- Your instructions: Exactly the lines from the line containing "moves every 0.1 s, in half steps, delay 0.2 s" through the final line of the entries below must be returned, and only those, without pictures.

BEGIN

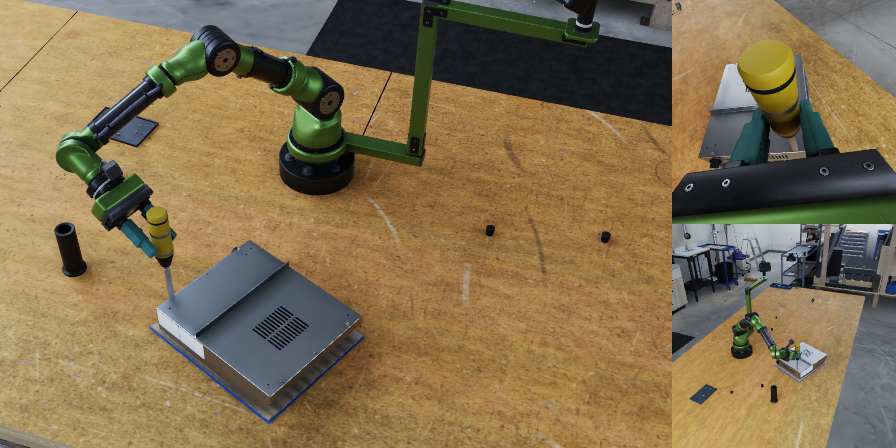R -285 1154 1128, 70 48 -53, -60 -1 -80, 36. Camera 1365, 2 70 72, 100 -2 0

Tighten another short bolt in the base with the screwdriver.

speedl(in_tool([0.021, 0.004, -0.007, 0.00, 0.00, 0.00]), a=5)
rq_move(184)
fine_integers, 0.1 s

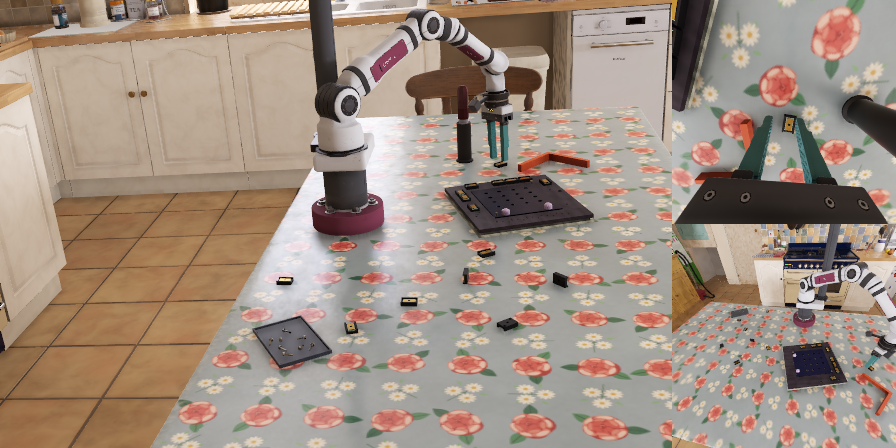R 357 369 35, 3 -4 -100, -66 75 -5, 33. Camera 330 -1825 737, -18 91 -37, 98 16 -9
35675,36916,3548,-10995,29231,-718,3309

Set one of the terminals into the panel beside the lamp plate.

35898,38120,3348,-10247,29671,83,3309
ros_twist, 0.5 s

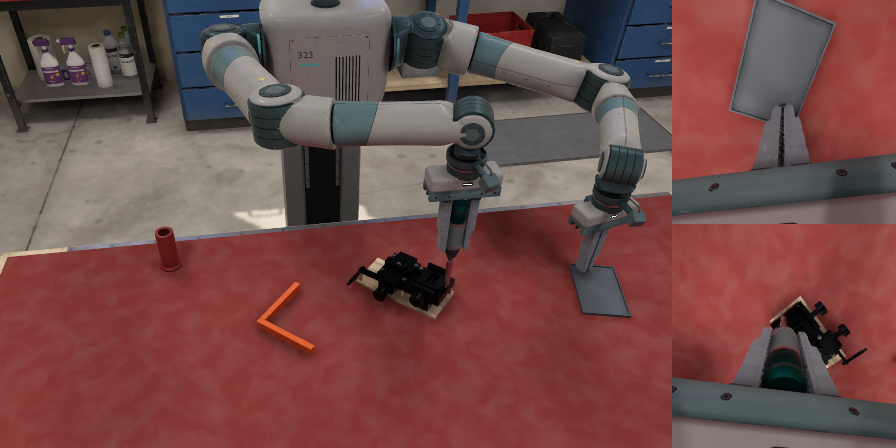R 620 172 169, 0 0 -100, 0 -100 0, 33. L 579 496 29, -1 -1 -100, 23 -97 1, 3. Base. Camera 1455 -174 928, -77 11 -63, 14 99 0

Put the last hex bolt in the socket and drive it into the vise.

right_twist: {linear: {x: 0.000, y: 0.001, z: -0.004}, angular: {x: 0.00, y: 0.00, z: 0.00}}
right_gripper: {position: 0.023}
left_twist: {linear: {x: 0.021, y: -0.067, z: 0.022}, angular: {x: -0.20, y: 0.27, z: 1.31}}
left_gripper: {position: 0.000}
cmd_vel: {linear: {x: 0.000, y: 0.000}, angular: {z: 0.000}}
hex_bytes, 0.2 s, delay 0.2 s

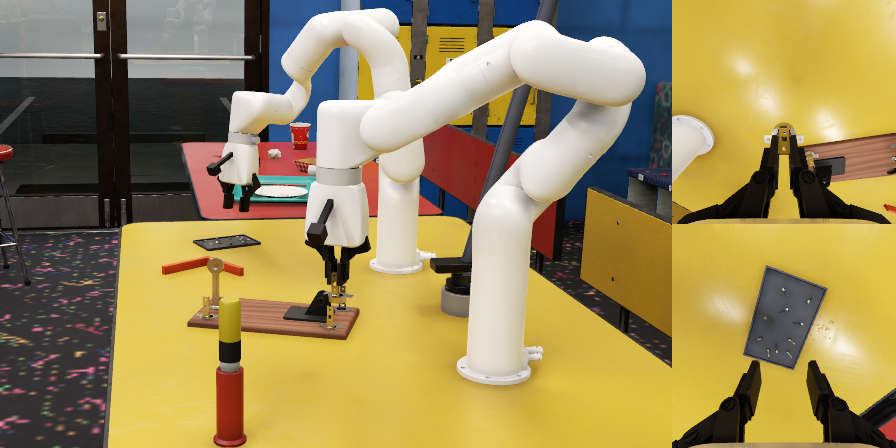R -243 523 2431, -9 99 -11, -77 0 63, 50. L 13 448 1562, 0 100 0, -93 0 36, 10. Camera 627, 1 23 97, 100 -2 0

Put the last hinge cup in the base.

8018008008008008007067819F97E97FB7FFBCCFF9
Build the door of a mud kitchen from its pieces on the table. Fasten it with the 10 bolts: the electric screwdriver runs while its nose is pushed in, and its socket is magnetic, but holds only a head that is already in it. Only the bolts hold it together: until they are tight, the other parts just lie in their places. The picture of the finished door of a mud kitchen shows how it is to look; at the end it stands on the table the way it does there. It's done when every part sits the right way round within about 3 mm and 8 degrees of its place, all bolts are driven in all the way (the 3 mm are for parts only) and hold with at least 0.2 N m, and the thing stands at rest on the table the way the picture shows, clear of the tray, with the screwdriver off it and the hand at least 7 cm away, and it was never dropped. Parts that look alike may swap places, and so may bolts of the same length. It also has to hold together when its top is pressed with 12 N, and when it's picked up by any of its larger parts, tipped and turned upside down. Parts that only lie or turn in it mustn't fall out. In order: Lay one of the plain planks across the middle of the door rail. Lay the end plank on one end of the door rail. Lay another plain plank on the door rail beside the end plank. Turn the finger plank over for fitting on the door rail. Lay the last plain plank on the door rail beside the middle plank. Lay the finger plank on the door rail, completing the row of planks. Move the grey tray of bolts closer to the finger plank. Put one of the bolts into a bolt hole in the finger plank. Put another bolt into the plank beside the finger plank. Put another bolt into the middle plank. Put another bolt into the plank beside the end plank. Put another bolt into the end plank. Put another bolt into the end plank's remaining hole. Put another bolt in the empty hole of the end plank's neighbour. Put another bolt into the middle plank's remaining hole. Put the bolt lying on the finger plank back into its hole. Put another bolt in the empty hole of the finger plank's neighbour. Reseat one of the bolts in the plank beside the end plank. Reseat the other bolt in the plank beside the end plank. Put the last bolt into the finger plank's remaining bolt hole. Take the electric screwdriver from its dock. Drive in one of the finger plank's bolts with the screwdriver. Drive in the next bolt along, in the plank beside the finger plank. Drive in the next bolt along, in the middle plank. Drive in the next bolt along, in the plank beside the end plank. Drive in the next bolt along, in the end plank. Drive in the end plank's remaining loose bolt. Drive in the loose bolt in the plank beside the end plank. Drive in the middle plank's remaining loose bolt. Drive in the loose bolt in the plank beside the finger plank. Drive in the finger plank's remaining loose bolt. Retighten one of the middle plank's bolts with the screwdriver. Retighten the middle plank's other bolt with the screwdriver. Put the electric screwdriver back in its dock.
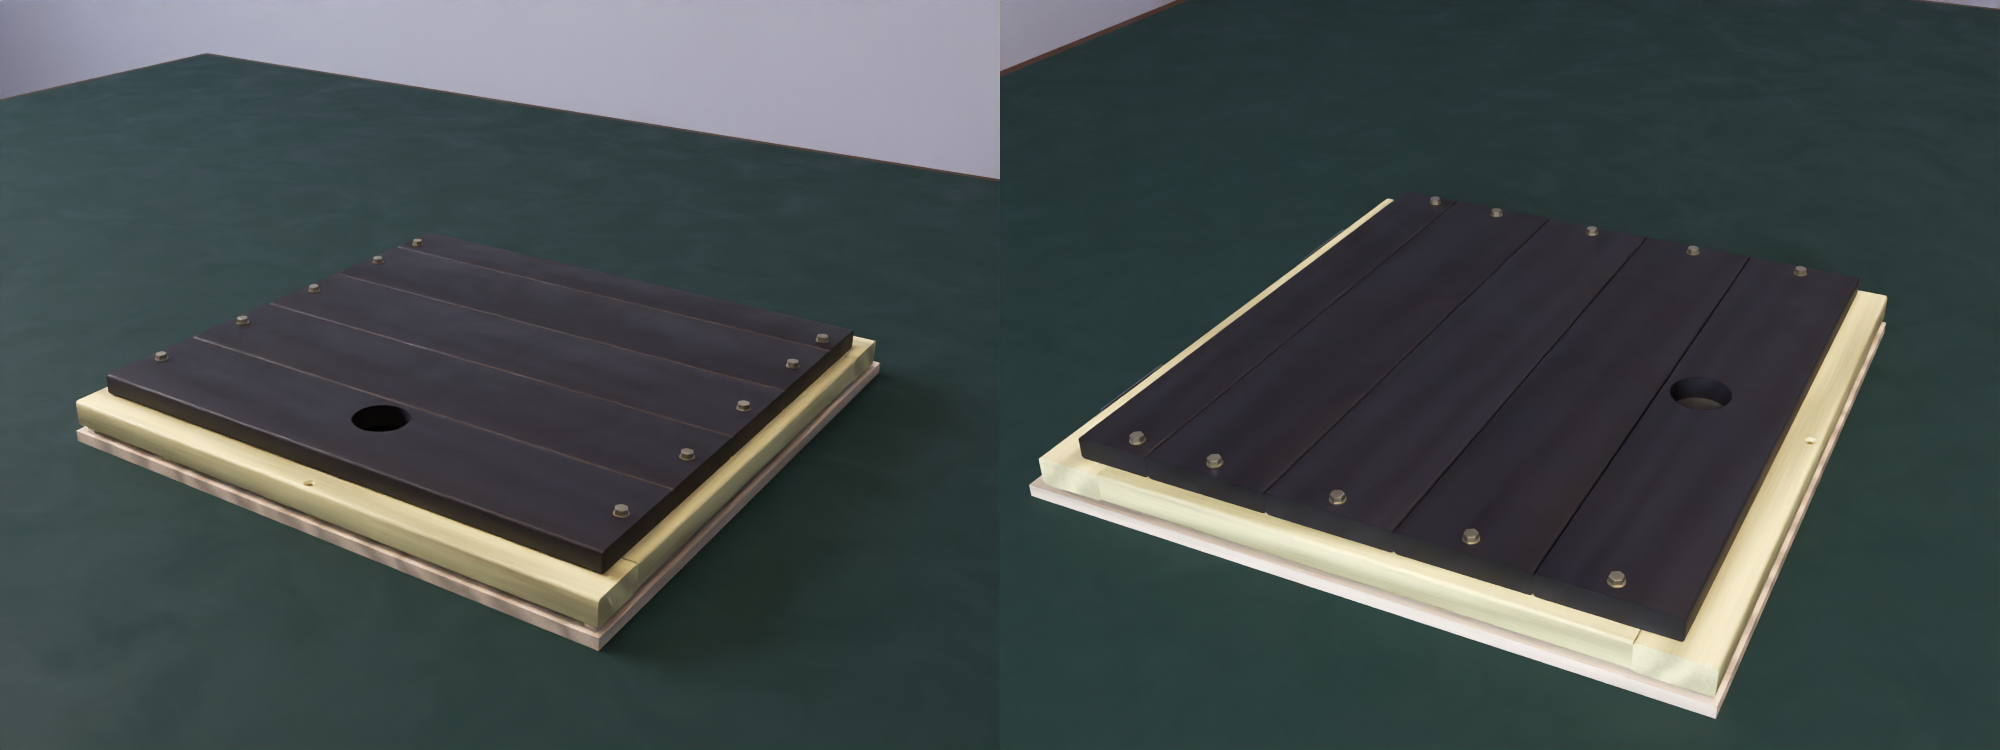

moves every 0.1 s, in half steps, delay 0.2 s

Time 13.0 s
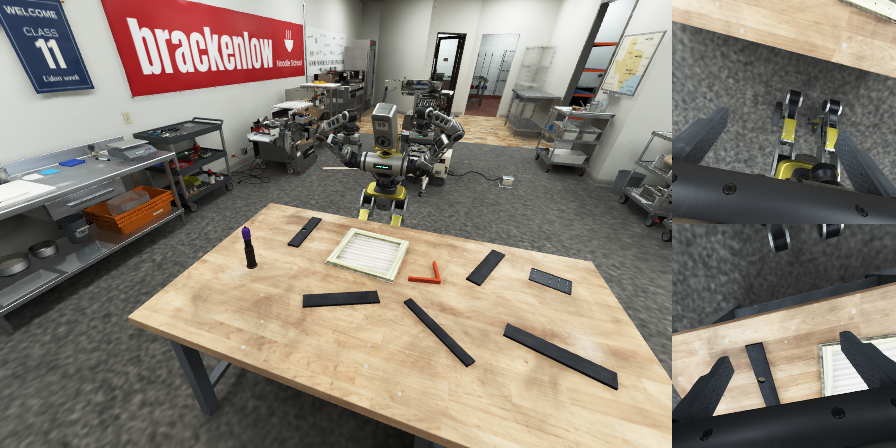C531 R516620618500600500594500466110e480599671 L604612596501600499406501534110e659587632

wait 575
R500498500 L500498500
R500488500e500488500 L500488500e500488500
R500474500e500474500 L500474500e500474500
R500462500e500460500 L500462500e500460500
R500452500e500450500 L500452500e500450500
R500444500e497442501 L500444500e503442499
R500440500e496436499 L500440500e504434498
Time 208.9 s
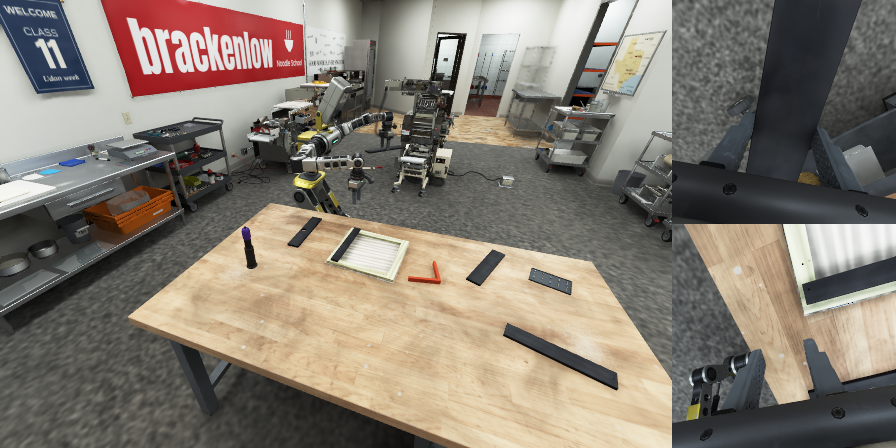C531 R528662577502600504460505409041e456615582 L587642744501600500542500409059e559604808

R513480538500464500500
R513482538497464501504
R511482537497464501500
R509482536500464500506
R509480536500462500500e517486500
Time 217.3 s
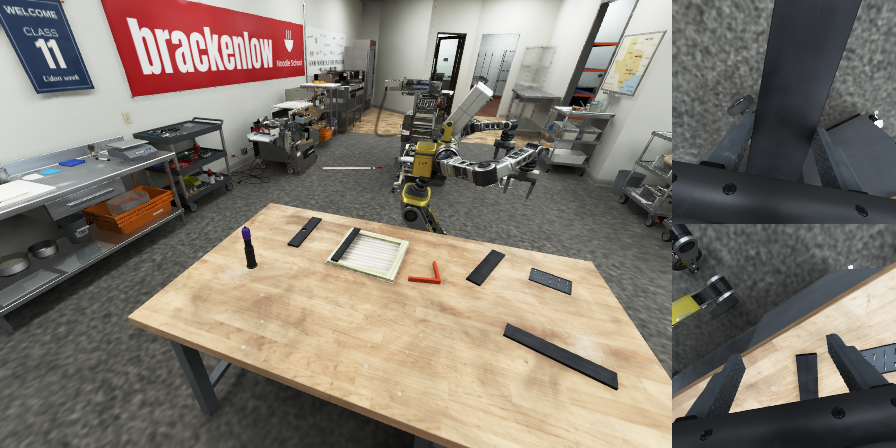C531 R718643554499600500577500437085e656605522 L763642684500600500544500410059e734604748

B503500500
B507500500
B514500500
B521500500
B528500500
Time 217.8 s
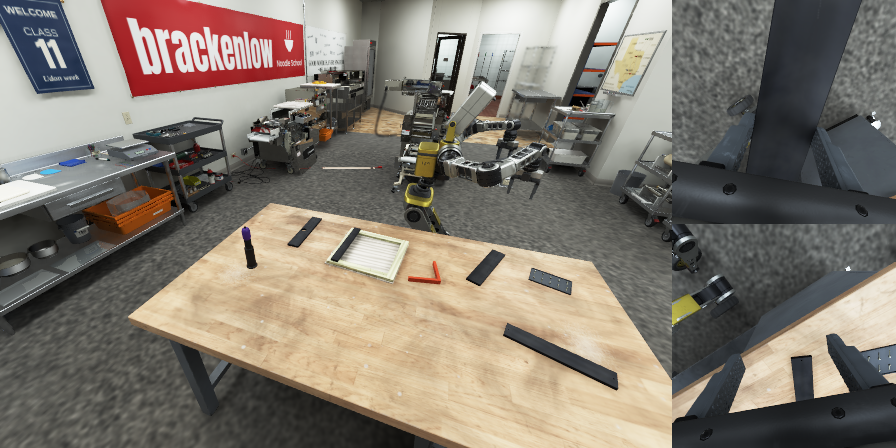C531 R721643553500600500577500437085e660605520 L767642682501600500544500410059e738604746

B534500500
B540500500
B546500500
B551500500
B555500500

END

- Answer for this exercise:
moves every 0.1 s, in half steps, delay 0.2 s

Time 13.0 s
C531 R516620618500600500594500466110e480599671 L604612596501600499406501534110e659587632

wait 575
R500498500 L500498500
R500488500e500488500 L500488500e500488500
R500474500e500474500 L500474500e500474500
R500462500e500460500 L500462500e500460500
R500452500e500450500 L500452500e500450500
R500444500e497442501 L500444500e503442499
R500440500e496436499 L500440500e504434498
Time 208.9 s
C531 R528662577502600504460505409041e456615582 L587642744501600500542500409059e559604808

R513480538500464500500
R513482538497464501504
R511482537497464501500
R509482536500464500506
R509480536500462500500e517486500
Time 217.3 s
C531 R718643554499600500577500437085e656605522 L763642684500600500544500410059e734604748

B503500500
B507500500
B514500500
B521500500
B528500500
Time 217.8 s
C531 R721643553500600500577500437085e660605520 L767642682501600500544500410059e738604746

B534500500
B540500500
B546500500
B551500500
B555500500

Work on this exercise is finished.